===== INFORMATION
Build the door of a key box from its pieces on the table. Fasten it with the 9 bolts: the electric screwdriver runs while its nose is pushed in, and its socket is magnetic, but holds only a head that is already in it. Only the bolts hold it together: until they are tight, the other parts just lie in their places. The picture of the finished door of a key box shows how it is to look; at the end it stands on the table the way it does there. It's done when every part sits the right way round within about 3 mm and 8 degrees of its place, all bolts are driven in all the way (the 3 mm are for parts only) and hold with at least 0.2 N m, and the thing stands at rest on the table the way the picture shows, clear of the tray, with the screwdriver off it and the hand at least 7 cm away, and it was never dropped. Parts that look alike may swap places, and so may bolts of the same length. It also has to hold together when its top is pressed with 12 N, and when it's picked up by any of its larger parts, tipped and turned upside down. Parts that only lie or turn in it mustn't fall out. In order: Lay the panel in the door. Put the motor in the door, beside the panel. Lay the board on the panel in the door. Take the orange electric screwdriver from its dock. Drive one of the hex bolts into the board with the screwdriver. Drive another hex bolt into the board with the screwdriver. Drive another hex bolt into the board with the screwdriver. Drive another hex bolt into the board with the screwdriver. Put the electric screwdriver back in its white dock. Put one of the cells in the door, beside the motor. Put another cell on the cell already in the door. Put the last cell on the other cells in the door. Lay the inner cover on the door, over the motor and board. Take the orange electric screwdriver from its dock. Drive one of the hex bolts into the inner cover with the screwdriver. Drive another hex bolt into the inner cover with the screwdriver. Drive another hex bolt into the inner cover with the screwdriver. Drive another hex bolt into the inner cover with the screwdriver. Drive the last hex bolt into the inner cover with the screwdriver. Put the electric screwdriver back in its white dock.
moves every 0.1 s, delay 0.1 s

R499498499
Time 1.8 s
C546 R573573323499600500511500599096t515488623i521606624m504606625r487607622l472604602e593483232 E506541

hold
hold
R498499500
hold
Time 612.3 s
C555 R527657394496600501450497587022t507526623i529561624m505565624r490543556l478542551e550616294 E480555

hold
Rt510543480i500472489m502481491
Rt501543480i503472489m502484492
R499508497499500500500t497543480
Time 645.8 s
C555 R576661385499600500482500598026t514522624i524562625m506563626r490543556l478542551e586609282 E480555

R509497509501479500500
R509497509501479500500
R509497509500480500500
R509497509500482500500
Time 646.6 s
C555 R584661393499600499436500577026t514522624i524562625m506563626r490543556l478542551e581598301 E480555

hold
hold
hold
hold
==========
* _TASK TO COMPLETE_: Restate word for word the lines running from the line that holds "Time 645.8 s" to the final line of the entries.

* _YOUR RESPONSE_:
Time 645.8 s
C555 R576661385499600500482500598026t514522624i524562625m506563626r490543556l478542551e586609282 E480555

R509497509501479500500
R509497509501479500500
R509497509500480500500
R509497509500482500500
Time 646.6 s
C555 R584661393499600499436500577026t514522624i524562625m506563626r490543556l478542551e581598301 E480555

hold
hold
hold
hold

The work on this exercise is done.